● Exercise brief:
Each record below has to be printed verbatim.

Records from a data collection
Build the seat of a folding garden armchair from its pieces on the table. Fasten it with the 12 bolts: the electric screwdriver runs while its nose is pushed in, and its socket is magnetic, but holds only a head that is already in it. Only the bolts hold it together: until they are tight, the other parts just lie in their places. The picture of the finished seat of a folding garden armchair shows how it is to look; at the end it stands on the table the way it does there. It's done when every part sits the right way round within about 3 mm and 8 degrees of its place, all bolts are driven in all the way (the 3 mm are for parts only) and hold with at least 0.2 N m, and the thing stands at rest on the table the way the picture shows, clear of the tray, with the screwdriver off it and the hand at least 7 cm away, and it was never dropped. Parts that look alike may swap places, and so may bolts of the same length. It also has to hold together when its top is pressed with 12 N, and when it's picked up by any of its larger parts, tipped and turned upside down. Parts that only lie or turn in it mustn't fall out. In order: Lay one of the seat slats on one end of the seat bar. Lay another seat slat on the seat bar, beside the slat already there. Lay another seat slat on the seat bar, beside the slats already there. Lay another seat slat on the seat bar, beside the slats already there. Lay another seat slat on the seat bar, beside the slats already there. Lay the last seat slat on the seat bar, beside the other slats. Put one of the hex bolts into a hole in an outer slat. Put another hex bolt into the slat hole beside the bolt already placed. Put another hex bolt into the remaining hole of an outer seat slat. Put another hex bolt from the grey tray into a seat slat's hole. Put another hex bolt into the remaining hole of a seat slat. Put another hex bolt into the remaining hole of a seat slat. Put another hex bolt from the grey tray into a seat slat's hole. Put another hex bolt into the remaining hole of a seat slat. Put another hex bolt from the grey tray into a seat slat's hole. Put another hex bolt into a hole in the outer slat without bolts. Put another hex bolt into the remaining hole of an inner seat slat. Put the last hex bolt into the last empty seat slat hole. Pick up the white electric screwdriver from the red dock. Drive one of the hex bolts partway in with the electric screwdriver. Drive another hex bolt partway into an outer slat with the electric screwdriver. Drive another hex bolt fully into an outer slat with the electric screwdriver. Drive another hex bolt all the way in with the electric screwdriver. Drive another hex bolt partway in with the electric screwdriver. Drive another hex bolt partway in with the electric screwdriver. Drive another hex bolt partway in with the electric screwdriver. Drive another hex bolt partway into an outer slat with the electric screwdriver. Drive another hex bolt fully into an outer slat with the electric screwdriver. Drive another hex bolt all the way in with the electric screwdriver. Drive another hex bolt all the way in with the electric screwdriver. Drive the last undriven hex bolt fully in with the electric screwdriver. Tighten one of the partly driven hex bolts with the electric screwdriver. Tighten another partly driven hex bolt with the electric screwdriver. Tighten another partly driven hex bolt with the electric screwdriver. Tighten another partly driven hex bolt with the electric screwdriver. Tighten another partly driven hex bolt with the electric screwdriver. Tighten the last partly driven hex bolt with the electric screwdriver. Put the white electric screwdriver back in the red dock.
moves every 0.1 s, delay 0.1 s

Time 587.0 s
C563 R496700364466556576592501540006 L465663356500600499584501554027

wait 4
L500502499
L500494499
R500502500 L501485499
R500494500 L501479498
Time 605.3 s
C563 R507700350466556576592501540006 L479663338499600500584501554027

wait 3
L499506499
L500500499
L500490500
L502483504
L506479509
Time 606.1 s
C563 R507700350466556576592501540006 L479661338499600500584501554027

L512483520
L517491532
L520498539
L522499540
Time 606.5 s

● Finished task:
Build the seat of a folding garden armchair from its pieces on the table. Fasten it with the 12 bolts: the electric screwdriver runs while its nose is pushed in, and its socket is magnetic, but holds only a head that is already in it. Only the bolts hold it together: until they are tight, the other parts just lie in their places. The picture of the finished seat of a folding garden armchair shows how it is to look; at the end it stands on the table the way it does there. It's done when every part sits the right way round within about 3 mm and 8 degrees of its place, all bolts are driven in all the way (the 3 mm are for parts only) and hold with at least 0.2 N m, and the thing stands at rest on the table the way the picture shows, clear of the tray, with the screwdriver off it and the hand at least 7 cm away, and it was never dropped. Parts that look alike may swap places, and so may bolts of the same length. It also has to hold together when its top is pressed with 12 N, and when it's picked up by any of its larger parts, tipped and turned upside down. Parts that only lie or turn in it mustn't fall out. In order: Lay one of the seat slats on one end of the seat bar. Lay another seat slat on the seat bar, beside the slat already there. Lay another seat slat on the seat bar, beside the slats already there. Lay another seat slat on the seat bar, beside the slats already there. Lay another seat slat on the seat bar, beside the slats already there. Lay the last seat slat on the seat bar, beside the other slats. Put one of the hex bolts into a hole in an outer slat. Put another hex bolt into the slat hole beside the bolt already placed. Put another hex bolt into the remaining hole of an outer seat slat. Put another hex bolt from the grey tray into a seat slat's hole. Put another hex bolt into the remaining hole of a seat slat. Put another hex bolt into the remaining hole of a seat slat. Put another hex bolt from the grey tray into a seat slat's hole. Put another hex bolt into the remaining hole of a seat slat. Put another hex bolt from the grey tray into a seat slat's hole. Put another hex bolt into a hole in the outer slat without bolts. Put another hex bolt into the remaining hole of an inner seat slat. Put the last hex bolt into the last empty seat slat hole. Pick up the white electric screwdriver from the red dock. Drive one of the hex bolts partway in with the electric screwdriver. Drive another hex bolt partway into an outer slat with the electric screwdriver. Drive another hex bolt fully into an outer slat with the electric screwdriver. Drive another hex bolt all the way in with the electric screwdriver. Drive another hex bolt partway in with the electric screwdriver. Drive another hex bolt partway in with the electric screwdriver. Drive another hex bolt partway in with the electric screwdriver. Drive another hex bolt partway into an outer slat with the electric screwdriver. Drive another hex bolt fully into an outer slat with the electric screwdriver. Drive another hex bolt all the way in with the electric screwdriver. Drive another hex bolt all the way in with the electric screwdriver. Drive the last undriven hex bolt fully in with the electric screwdriver. Tighten one of the partly driven hex bolts with the electric screwdriver. Tighten another partly driven hex bolt with the electric screwdriver. Tighten another partly driven hex bolt with the electric screwdriver. Tighten another partly driven hex bolt with the electric screwdriver. Tighten another partly driven hex bolt with the electric screwdriver. Tighten the last partly driven hex bolt with the electric screwdriver. Put the white electric screwdriver back in the red dock.
moves every 0.1 s, delay 0.1 s

Time 587.0 s
C563 R496700364466556576592501540006 L465663356500600499584501554027

wait 4
L500502499
L500494499
R500502500 L501485499
R500494500 L501479498
Time 605.3 s
C563 R507700350466556576592501540006 L479663338499600500584501554027

wait 3
L499506499
L500500499
L500490500
L502483504
L506479509
Time 606.1 s
C563 R507700350466556576592501540006 L479661338499600500584501554027

L512483520
L517491532
L520498539
L522499540
Time 606.5 s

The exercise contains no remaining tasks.